The Star didn’t have the picture, after all. After the Journal was out, next afternoon, Joan started over to meet Miss Betty, who was going to treat her at the tea room for helping her yesterday morning. The Journal staff often went there between meals, and it somehow gave Joan a deliciously grown-up feeling. Mother, scandalized at the idea, had said, “There’s toast left from breakfast and plenty of fresh fruit, if you’re really hungry.” Joan had pointed out, “It isn’t that, Mother. I just want to eat out.”
Besides, she wanted to confide to Miss Betty all about yesterday and to ask her advice about the best method of returning the picture.
When she entered the front office she found Chub, rather pale beneath his freckles, laughing away with Gertie, the ad girl.
“Oh, gee, Jo, you’re just about two minutes too late,” he grinned. “You missed it.”
“What?”
“The grand finale to the King act,” he went on. “Mamma King and Daughter King—I suppose I should call them the Queen and the Princess—just left here, with....”

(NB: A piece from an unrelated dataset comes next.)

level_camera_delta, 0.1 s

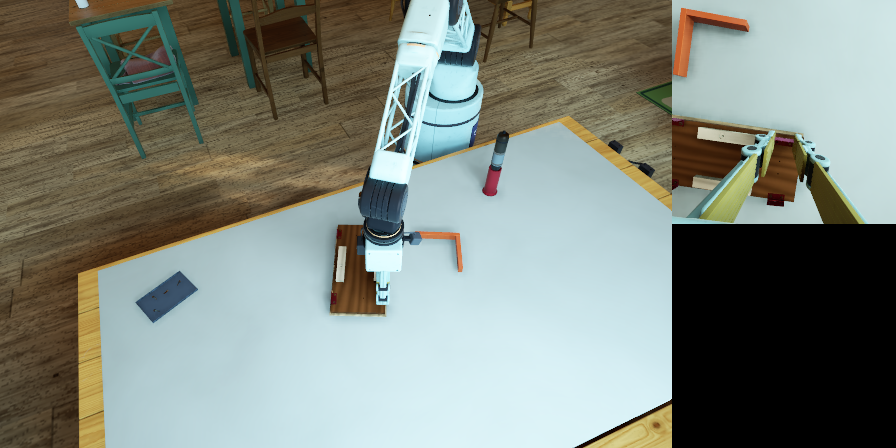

“With the Betrothed Knight,” added Gertie.
“The Kings?” Joan’s mind groped. “Was she provoked about the picture?”
“Well, she was put out,” admitted Chub. “I thought Tim and me’d both lose our jobs, immediately, if not sooner. But she never got to see Nix, and everything’s O.K. now. You see, it just happened that the Journal came out with the wrong picture. That was a picture of Jacqueline Joyce that we—we came across. Mamma King was fit to be tied. But I saved the day. I told ’em how we wanted to help the cub reporter, and how when an editor says get it, he doesn’t mean you to come back empty-handed.”
“The wrong picture!” Joan felt a little sick.